Rise of Saffron Power: Reflections on Indian Politics by Mujibur Rehman

Rise of Saffron Power: Reflections on Indian Politics by Mujibur Rehman

Author:Mujibur Rehman [Rehman, Mujibur]
Language: eng
Format: epub
ISBN: 9781138897274
Google: arBBswEACAAJ
Publisher: Routledge, Taylor & Francis Group
Published: 2018-11-15T00:02:40.183523+00:00


Implications for minorities

Since the Partition, collective violence against minorities has increased in frequency and intensity. With the rise of the saffron brigade, it has led to an immense loss of life and property, and always the weaker groups come off by far the worst. In 1992, the demolition of the Babri Masjid communal riots escalated across the country, reaching a climax with the pogrom of 2002 in Gujarat. Atrocities against Christians are frequent and far-flung: the Dangs in Gujarat, Kota in Rajasthan, Mangalore in Karnataka, and Kandhamal district in Odisha. To add to all this, random local attacks have only further escalated this politics of hate and revenge, of fear and mistrust.
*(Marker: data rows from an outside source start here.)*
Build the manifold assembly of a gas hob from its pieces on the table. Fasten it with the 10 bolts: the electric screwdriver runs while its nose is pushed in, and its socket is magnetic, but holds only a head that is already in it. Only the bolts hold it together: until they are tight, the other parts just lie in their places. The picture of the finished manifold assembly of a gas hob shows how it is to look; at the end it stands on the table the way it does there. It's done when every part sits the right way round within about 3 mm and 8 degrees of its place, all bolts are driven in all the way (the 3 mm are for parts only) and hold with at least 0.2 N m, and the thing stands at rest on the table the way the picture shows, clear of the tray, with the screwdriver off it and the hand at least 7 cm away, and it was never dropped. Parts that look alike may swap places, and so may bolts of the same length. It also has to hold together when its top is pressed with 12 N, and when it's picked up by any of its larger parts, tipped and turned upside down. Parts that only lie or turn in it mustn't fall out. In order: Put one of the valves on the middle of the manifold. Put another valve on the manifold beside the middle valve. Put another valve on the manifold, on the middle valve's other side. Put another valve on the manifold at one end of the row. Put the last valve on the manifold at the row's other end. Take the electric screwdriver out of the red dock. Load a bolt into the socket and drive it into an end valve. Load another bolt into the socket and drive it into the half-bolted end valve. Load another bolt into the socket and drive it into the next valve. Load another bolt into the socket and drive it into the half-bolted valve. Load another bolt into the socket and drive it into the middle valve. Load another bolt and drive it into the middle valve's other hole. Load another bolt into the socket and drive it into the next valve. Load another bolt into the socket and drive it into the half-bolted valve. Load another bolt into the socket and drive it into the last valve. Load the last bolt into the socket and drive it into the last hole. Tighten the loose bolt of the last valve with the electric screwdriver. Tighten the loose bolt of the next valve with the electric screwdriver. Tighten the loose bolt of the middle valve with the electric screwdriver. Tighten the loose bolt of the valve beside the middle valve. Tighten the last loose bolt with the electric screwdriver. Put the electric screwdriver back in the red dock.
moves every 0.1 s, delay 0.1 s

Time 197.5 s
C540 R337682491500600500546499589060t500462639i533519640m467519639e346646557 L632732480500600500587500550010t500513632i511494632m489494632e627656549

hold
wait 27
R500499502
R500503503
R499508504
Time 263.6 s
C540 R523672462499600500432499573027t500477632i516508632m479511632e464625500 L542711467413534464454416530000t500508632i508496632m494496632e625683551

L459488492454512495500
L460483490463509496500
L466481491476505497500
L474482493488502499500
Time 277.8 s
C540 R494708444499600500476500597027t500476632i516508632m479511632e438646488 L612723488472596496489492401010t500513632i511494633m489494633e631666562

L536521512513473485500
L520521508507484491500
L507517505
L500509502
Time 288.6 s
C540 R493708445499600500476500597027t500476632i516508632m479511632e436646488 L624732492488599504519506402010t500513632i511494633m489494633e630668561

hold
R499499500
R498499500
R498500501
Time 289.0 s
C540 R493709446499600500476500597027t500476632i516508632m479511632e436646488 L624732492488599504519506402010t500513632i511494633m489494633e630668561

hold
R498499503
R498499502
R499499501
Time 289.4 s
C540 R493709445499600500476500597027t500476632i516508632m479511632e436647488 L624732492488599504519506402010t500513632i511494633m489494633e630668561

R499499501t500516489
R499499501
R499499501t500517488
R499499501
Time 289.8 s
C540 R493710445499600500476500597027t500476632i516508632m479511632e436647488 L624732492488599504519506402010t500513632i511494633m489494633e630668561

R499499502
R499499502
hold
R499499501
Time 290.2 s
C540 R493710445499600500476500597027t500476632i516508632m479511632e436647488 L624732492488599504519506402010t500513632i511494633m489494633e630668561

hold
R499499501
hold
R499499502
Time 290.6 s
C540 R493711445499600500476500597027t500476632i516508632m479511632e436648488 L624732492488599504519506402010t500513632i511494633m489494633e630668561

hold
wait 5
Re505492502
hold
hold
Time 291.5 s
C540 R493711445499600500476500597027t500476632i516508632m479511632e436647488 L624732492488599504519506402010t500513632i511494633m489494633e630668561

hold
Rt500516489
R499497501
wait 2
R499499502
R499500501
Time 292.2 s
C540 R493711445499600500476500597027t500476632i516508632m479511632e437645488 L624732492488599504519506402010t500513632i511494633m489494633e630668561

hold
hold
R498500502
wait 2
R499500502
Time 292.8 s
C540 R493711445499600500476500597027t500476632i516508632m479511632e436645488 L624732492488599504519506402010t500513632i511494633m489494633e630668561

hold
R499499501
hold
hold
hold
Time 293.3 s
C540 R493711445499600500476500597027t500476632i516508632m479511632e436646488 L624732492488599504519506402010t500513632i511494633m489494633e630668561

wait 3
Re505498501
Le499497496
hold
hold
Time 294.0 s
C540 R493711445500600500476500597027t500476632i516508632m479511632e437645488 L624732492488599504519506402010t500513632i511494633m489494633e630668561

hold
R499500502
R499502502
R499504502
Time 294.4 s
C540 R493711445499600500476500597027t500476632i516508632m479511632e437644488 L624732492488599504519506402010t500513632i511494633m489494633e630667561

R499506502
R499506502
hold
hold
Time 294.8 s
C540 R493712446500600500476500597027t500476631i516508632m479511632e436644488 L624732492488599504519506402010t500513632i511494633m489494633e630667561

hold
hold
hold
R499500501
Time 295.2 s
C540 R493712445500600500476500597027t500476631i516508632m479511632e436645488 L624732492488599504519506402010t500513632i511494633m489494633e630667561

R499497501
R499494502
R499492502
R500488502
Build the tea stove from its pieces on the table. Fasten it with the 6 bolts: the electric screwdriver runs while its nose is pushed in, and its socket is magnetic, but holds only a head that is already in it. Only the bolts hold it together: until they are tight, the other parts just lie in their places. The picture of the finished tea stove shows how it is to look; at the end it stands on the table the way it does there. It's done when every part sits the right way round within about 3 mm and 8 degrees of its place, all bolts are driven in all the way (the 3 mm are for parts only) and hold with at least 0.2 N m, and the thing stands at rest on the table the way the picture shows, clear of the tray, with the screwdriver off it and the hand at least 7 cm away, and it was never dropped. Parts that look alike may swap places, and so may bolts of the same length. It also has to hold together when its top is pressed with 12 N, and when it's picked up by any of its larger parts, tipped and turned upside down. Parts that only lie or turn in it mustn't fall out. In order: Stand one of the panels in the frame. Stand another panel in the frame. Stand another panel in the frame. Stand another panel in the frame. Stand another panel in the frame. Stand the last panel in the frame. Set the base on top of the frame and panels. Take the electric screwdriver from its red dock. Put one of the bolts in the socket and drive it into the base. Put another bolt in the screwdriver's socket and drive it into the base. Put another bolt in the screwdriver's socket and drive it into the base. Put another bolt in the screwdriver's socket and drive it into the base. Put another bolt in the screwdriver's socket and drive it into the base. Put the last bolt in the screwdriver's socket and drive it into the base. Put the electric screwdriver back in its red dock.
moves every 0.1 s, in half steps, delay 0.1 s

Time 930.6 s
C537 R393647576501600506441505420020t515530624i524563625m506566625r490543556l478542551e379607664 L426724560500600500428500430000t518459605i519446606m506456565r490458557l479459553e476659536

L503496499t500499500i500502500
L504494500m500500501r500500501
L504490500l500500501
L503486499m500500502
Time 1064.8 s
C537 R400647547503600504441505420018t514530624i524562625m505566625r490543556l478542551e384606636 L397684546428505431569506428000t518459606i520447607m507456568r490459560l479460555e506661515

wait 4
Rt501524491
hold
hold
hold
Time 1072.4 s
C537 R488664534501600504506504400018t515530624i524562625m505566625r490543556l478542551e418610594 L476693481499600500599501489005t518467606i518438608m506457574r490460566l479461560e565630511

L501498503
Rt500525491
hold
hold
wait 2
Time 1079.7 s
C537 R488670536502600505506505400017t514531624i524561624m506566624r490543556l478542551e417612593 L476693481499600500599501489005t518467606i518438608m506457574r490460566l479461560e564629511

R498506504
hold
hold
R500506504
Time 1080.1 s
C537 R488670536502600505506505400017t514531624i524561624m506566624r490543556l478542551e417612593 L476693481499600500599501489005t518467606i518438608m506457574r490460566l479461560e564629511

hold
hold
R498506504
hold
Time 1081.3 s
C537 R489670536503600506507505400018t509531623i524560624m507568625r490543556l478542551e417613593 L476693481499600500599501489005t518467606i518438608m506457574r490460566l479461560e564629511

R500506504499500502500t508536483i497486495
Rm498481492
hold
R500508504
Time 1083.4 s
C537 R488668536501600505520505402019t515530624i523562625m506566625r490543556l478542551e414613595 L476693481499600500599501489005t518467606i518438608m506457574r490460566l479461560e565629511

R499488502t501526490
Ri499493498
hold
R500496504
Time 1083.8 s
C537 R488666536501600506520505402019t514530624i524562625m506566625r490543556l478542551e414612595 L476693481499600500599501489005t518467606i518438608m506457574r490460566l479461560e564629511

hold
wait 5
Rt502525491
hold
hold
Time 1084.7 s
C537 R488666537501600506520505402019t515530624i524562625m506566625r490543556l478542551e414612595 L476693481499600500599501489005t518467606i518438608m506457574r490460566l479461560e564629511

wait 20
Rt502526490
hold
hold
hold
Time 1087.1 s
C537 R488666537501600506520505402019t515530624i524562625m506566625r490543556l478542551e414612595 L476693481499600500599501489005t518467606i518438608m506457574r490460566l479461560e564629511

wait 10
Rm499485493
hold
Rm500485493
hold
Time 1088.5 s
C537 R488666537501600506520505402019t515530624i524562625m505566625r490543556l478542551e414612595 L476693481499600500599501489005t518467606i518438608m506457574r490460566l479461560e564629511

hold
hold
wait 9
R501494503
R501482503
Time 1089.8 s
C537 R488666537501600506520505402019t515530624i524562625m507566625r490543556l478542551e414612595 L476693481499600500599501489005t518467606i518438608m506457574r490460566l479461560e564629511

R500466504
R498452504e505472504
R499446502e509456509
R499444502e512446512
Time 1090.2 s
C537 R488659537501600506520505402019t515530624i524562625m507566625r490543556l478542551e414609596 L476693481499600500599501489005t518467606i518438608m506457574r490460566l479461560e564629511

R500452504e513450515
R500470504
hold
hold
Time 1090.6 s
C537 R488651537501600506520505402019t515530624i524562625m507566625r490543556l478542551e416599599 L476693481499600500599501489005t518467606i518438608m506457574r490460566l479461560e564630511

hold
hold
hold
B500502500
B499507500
The role of communal polarisation for electoral returns cannot be gainsaid (Berenschot 2011). Thus in 1984 the pogrom against the Sikhs that followed in the ground-shake after ‘a big tree’ fell helped Rajiv Gandhi to consolidate his hold on the party. The Shiv Sena–BPJ combine defeated the Congress in the election after the 1992–1993 riots in Mumbai. In 2002, the Godra incident provide an actionreaction sequence with the massacre of Muslims to establish the dominance of the BJP in the Gujarat and Modi’s pre-eminence in the party thereafter. The BJP has benefitted most by such inter-religious communal violence.

However, no party is above such a cynical use of communal violence when there are electoral returns to reap, for some the use of the communal card is more programmatic, like the BJP; for others it is more pragmatic, like the Congress. Thus Ashutosh Varshney finds that

Gujarat 2002 was different from Delhi 1984, only in that the Delhi violence was strategic, whereas the Gujarat pogrom were (sic) primarily ideological. Hindu nationalism is ideologically anti-Muslim, but Congress ideology has never been anti-Sikh.